Sul set della fiction tv "Rebecca, la prima moglie", Mariangela Melato ebbe un mancamento. Che cosa successe?
«Svenne proprio durante la scena dell’incendio, arrivarono i pompieri e la portarono via a braccia. Quel giorno non ero potuto andare sul set, le davo istruzioni per telefono, era terrorizzata».
Ha dichiarato che, tra le sue invenzioni più riuscite, c’è quella legata al debutto di Florinda Bolkan in "Metti una sera a cena". Perché?
«Florinda era totalmente sconosciuta, la portai al ballo che la produttrice Marina Cicogna aveva organizzato a Venezia, notai che Richard Burton continuava a guardarla, li feci danzare insieme, Florinda e Richard, per pochi minuti, il tempo di uno scatto. Tenni ferma quella foto per tre mesi e poi la feci uscire quando iniziarono le riprese del film. La Taylor scrisse a Cicogna, accusandola di aver approfittato della sua fiducia, Bolkan divenne subito famosa».
Ad ispirarla, nelle sue imprese, c’era anche un’altra Italia, politica, sociale, religiosa.

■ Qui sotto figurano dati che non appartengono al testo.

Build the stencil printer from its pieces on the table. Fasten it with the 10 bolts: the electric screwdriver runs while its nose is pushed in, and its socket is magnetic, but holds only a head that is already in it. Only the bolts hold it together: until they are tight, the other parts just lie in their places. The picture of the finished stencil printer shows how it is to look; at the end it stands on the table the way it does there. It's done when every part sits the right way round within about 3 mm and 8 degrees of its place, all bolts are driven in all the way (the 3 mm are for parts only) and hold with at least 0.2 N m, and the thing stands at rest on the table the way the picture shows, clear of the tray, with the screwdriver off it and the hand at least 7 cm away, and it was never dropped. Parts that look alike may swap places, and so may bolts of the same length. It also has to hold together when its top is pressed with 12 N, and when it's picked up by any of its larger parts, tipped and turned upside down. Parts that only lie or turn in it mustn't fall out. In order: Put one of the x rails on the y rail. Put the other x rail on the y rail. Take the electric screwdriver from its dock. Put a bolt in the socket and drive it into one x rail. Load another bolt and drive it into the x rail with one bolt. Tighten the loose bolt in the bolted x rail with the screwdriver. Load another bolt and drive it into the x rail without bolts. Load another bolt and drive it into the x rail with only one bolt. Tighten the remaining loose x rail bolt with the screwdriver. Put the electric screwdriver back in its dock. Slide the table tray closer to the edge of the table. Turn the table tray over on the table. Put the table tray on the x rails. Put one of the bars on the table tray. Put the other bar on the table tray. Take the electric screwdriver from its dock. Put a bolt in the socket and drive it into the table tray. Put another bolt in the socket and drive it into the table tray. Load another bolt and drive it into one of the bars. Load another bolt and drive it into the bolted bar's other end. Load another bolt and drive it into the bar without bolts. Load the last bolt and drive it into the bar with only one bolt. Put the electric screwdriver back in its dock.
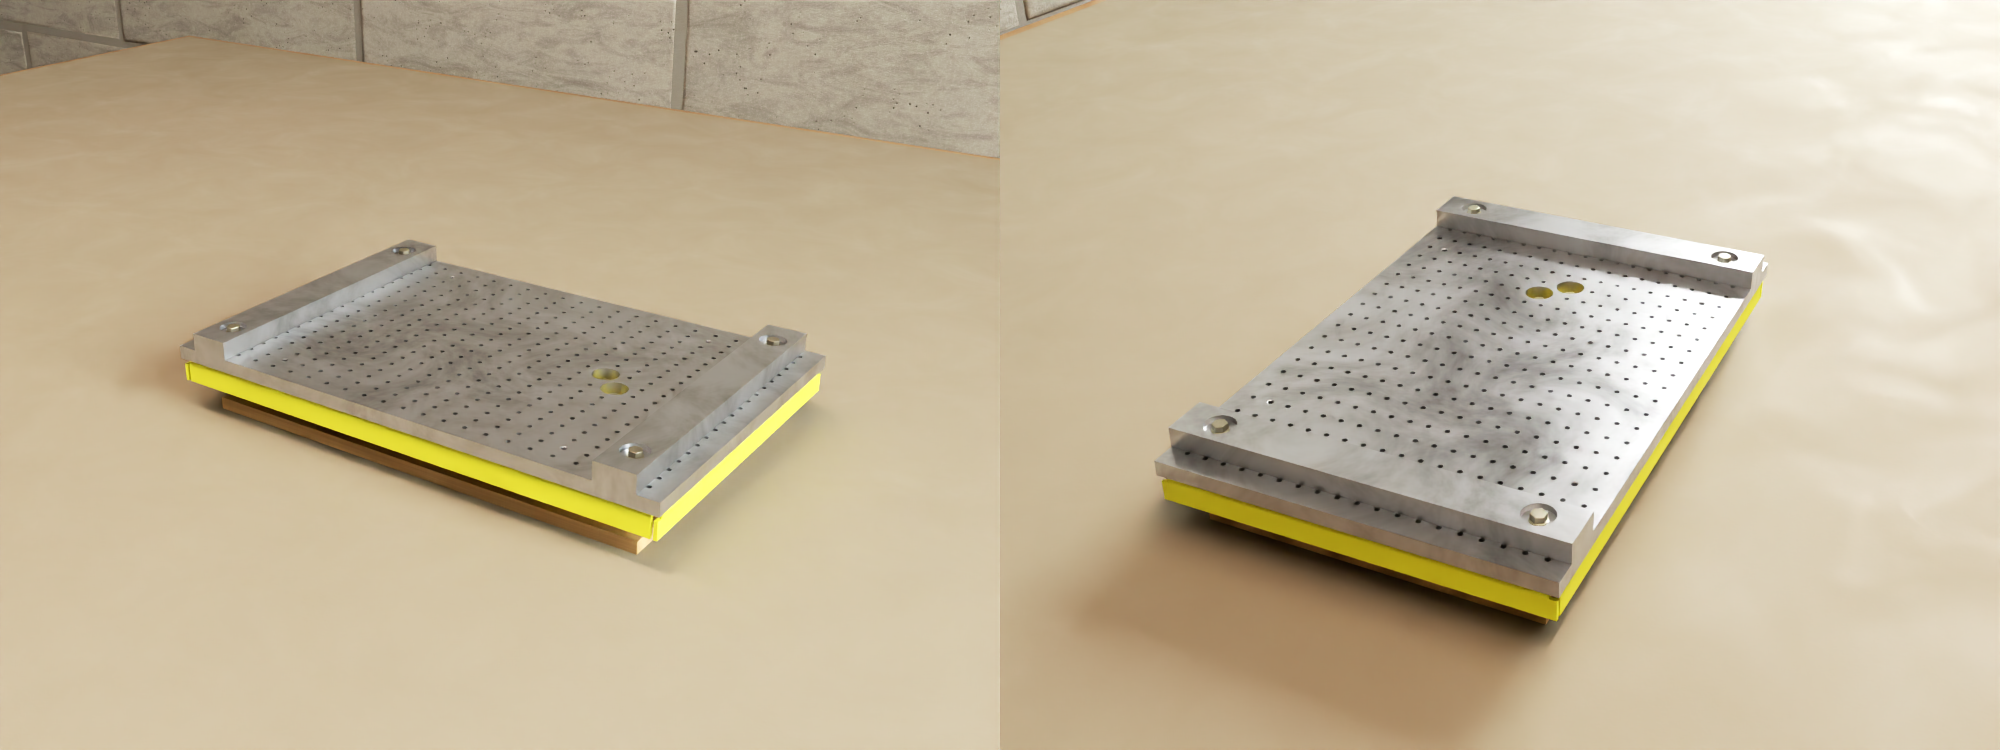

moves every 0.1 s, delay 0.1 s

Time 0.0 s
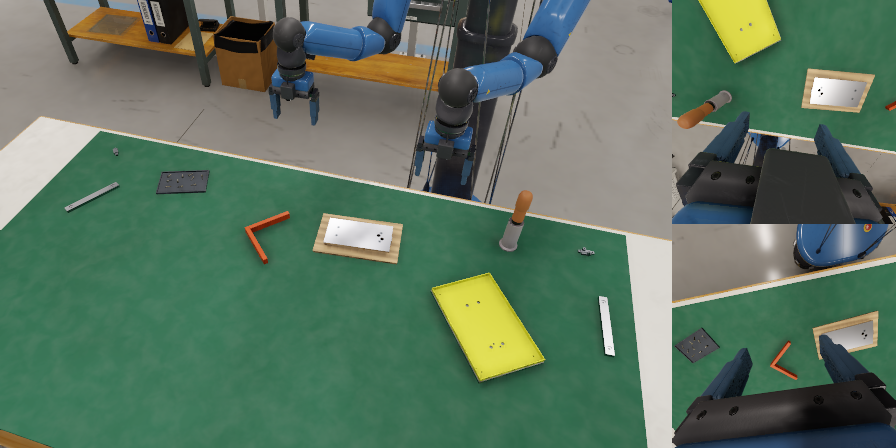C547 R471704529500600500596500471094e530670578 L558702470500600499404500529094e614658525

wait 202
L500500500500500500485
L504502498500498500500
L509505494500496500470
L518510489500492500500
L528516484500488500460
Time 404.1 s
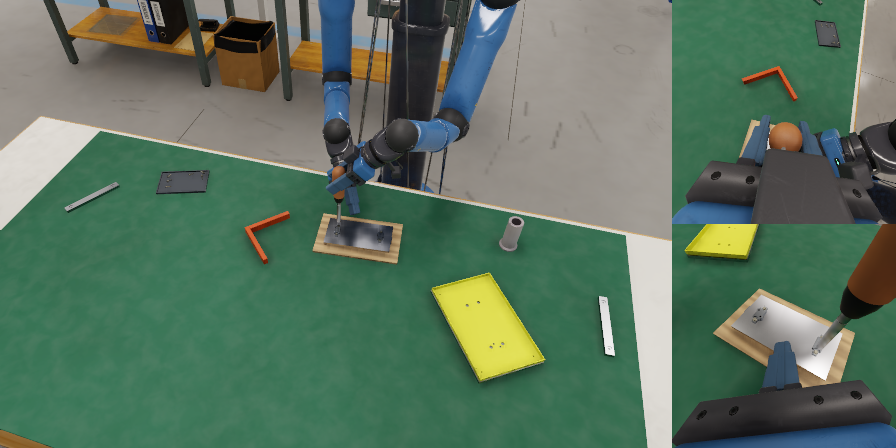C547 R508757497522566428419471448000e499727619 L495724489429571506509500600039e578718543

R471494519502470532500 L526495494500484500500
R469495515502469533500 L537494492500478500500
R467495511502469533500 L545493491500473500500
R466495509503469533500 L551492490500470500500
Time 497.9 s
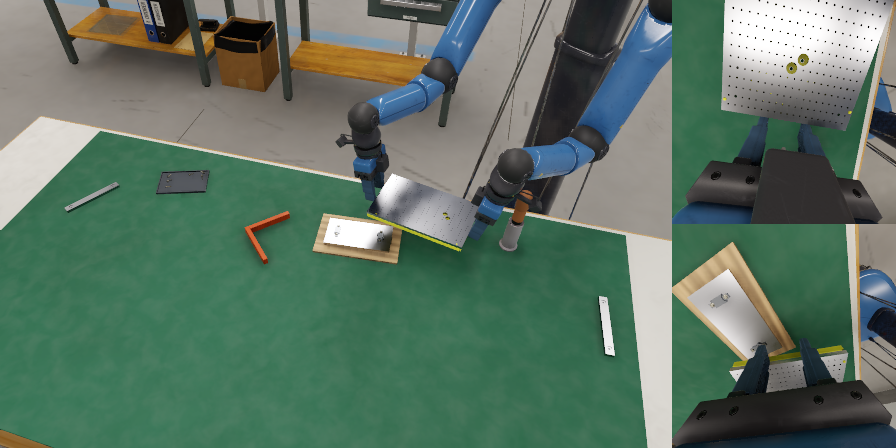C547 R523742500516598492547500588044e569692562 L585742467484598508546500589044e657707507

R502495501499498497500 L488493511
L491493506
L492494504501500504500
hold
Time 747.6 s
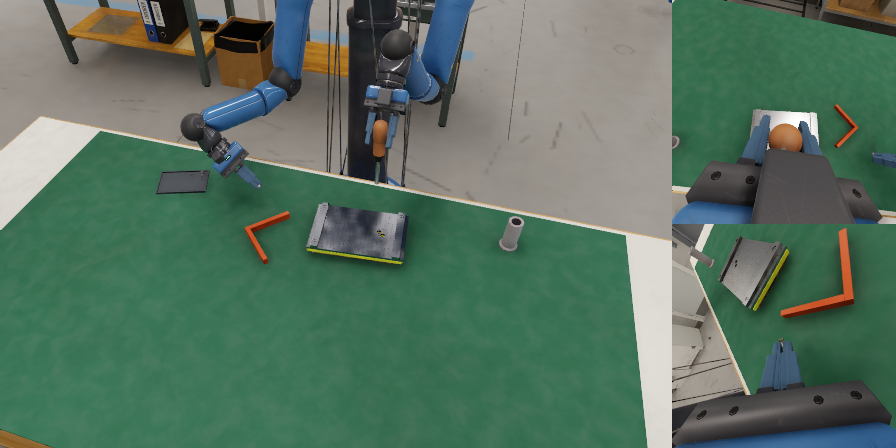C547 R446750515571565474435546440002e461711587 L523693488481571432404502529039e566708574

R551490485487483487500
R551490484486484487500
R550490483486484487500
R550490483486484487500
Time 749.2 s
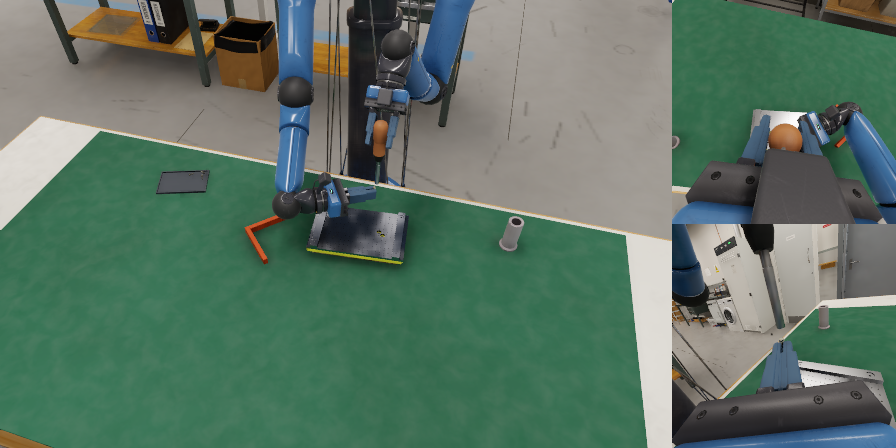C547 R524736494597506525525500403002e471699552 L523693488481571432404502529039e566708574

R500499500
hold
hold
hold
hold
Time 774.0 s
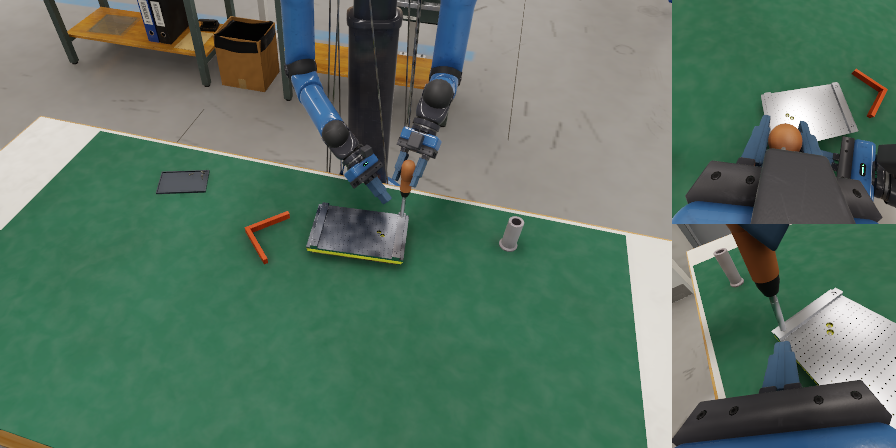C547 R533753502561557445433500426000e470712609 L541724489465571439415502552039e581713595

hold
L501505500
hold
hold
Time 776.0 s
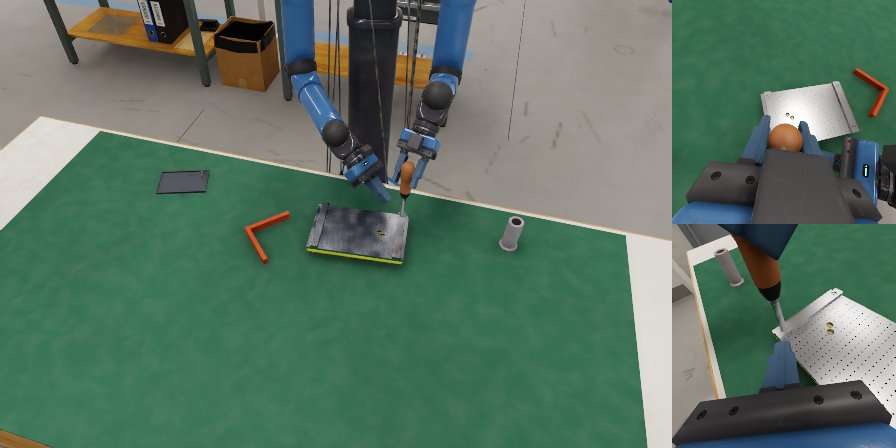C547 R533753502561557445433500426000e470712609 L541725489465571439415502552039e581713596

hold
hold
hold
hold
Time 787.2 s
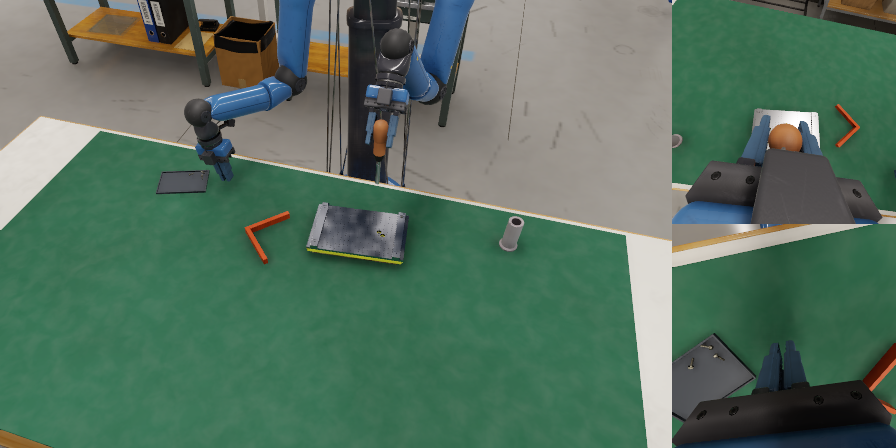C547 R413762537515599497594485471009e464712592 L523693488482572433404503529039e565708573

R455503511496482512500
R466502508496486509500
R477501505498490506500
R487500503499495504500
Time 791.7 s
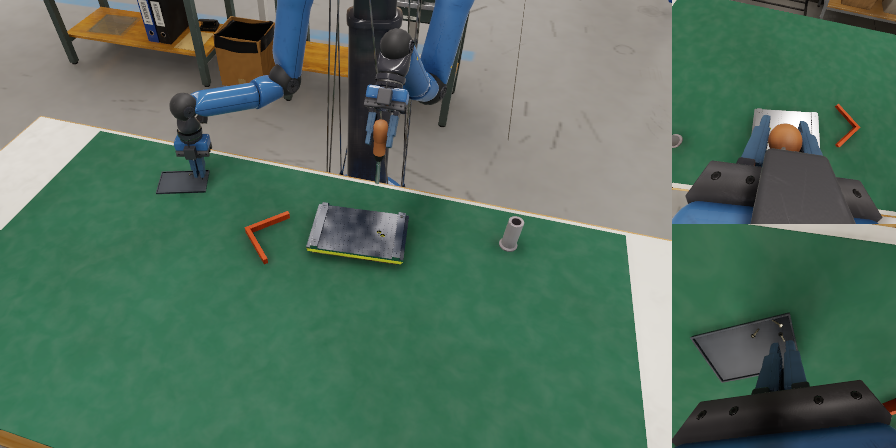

«Nel ‘62, per fare pubblicità al film Sodoma e Gomorra di Robert Aldrich organizzammo, insieme a Matteo Spinola, con cui lavoravo in coppia, una campagna di manifesti pubblicitari. Roma fu tappezzata di scritte "Via Sodoma e Gomorra, questa è la città del Papa"».
Tra le sue scoperte c’è Monica Bellucci. Come vi siete conosciuti?
«L’ho vista nel film tv di Risi Vita coi figli, l’aveva scoperta lui, noi l’abbiamo conosciuta sul set, era già una top model affermata, molto abituata alla disciplina e quindi sempre perfetta, in tutto. Ricordo che parlava con il suo accento, di Città di Castello, ma Risi la voleva proprio così».
Ha detto che, all’epoca dei suoi esordi, Via Veneto era il quartier generale, una fonte inesauribile di storie e di contatti. Chi incontrava più spesso?
«Aver lavorato con la "Compagnia dei giovani" mi aveva molto aiutato, era il gruppo teatrale più importante del momento, stavo sempre con Rossella Falk, Luchino Visconti, Giuseppe Patroni Griffi, Umberto Orsini. A Via Veneto ogni bar aveva il suo clan, da "Doney" c’erano La Capria, Francesco Rosi e sua moglie Giancarla, al "Cafè de Paris" trovavi Vittorio Gassmann, Ennio Flaiano, da "Rosati", a Piazza del Popolo, andavano Antonioni e la Vitti, si incontrava chiunque. Anche il Re Faruk con la sua amante, la cantante lirica Irma Capece Minutolo. Da me ribattezzata Irma Capace di Tuttolo».
Perché?
«Lei l’ha mai visto Faruk?».
Le sue battute hanno fatto storia, in giro c’era più ironia e autoironia. Poi che cosa è cambiato?
«Da qualche anno ho deciso di smettere, mi sono accorto che non è più divertente. I produttori hanno cominciato a chiedere solo cose ufficiali, senza niente che possa disturbare gli attori, vogliono solo la conferenza stampa d’inizio del film e poi quella per presentarlo. Prima era tutto diverso, si organizzavano feste enormi, c’era un lusso sfrenato, esagerato, adesso prevale il desiderio di intimità. Poi il Covid ha dato il colpo finale, allentando anche certe frequentazioni».
Di che cosa è più soddisfatto?
«Mi sono fatto dei grandi amici, che mi sono rimasti accanto per tutta la vita».